I haven’t worked it out yet, but because I now have this stuff under my belt, I reckon I probably will. Just, maybe not right now…

And all right, I’ve finished now, I’m back in the UK even virtually now, back to the books and the blogs. I hope I haven’t driven you all off…

13 responses to “In Marca Hispanica IX: actual charter scholarship

  1. This is great!

  2. OOOOOOOHHHH! I just stumbled on your blog, and I am really excited by your charter adventures. I might just print off the first one and get my palaeography group onto it to see if our transcription matches yours. You will tell us all what you conclude, won’t you?!

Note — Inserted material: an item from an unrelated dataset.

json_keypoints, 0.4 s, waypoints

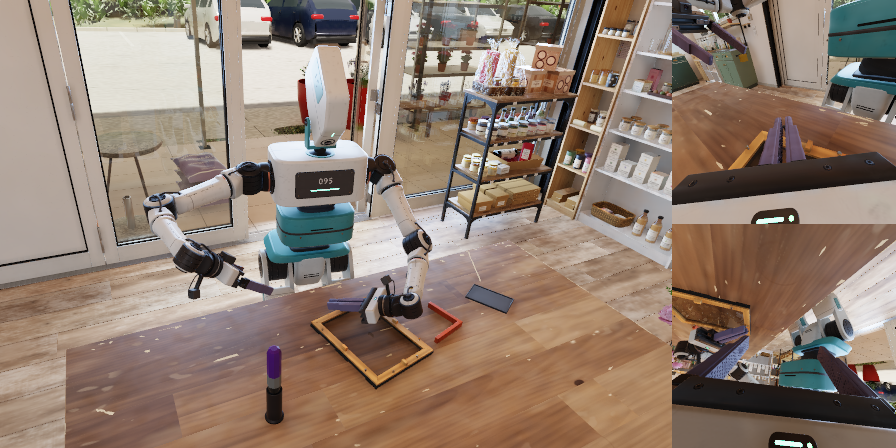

  3. Kath, I shan’t be working on this till midway through next year on my current reckoning, although I hope to at least index my transcriptions before then. This is to say, I don’t really know what more I expect to be able to say about this particular charter yet. However, I will be sure and write something extra if I come up with any relevations.

    As for use of the image, all I would ask is that you recognise my copyright, and likewise with the transcription. Otherwise, yes, of course, if you can make use of it, do. But, if you don’t mind my asking, why is a student of Enteric Neuroscience looking for Latin palaeography examples?

  4. Well it’s rather a long story, but I also have a Masters in medieval history, and I spend my spare time working on practical literacy in thirteenth century Britain.

    Consider your copyright acknowledged.

  5. Indeed, I found your resources page because this site was getting hits from it; I may have to borrow some of those links myself… Glad to have you reading.